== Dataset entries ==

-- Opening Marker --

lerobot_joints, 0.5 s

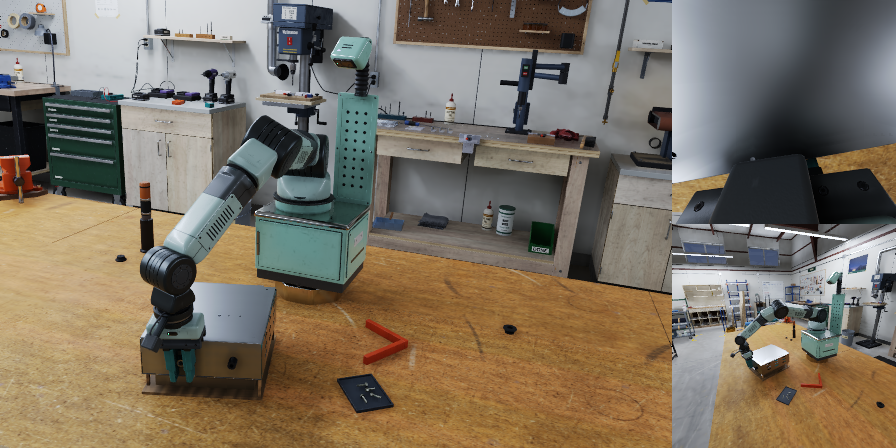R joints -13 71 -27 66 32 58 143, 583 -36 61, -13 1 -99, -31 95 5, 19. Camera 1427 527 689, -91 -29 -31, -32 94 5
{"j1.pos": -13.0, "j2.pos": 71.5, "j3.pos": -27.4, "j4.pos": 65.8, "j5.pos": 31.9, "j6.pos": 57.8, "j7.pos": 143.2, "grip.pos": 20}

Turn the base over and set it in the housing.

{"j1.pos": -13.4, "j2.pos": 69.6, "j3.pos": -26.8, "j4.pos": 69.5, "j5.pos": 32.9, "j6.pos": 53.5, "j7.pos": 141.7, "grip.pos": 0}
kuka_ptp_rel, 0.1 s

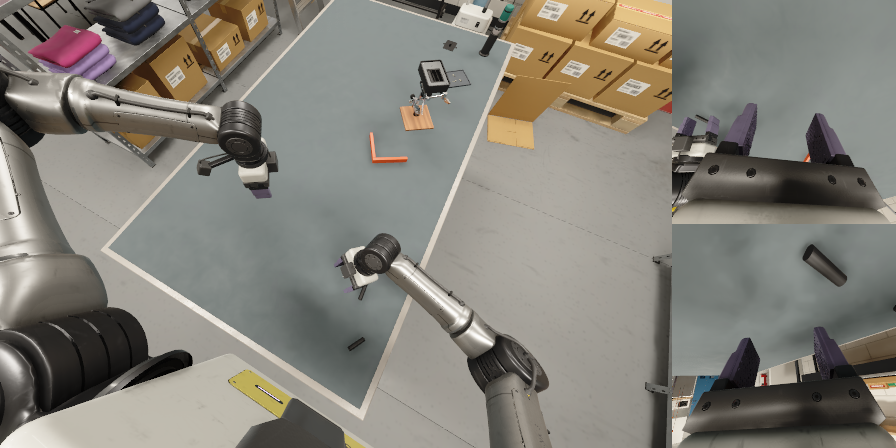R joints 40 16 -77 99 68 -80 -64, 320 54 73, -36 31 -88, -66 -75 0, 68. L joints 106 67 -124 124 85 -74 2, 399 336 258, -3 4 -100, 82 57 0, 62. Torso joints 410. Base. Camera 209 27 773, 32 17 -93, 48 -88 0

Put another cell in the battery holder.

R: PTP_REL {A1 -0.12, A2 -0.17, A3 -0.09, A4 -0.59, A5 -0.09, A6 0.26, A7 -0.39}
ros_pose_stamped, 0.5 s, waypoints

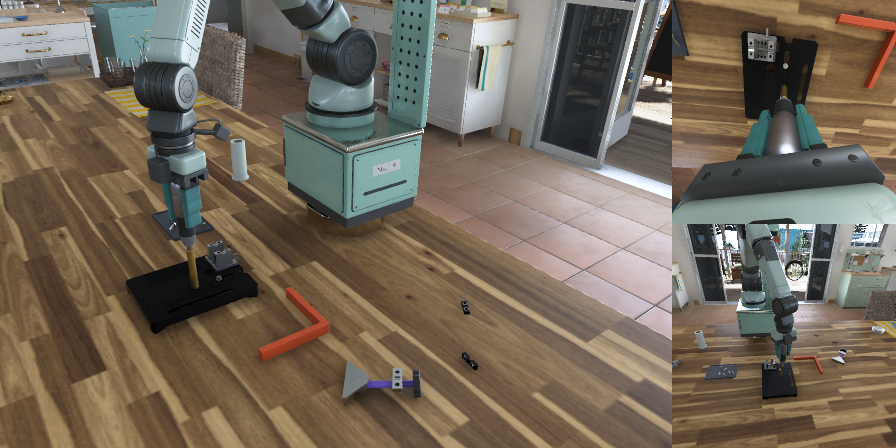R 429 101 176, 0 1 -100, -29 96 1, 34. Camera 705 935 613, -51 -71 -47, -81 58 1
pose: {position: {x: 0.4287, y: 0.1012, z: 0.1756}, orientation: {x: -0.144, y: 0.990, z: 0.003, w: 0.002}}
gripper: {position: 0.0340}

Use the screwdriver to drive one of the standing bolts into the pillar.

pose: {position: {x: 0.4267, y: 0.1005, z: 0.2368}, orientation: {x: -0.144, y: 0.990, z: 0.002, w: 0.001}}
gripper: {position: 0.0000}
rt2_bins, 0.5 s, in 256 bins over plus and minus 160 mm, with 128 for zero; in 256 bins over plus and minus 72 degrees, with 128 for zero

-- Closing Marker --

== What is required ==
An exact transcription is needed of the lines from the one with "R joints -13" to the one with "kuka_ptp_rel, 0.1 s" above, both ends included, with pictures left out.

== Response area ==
R joints -13 71 -27 66 32 58 143, 583 -36 61, -13 1 -99, -31 95 5, 19. Camera 1427 527 689, -91 -29 -31, -32 94 5
{"j1.pos": -13.0, "j2.pos": 71.5, "j3.pos": -27.4, "j4.pos": 65.8, "j5.pos": 31.9, "j6.pos": 57.8, "j7.pos": 143.2, "grip.pos": 20}

Turn the base over and set it in the housing.

{"j1.pos": -13.4, "j2.pos": 69.6, "j3.pos": -26.8, "j4.pos": 69.5, "j5.pos": 32.9, "j6.pos": 53.5, "j7.pos": 141.7, "grip.pos": 0}
kuka_ptp_rel, 0.1 s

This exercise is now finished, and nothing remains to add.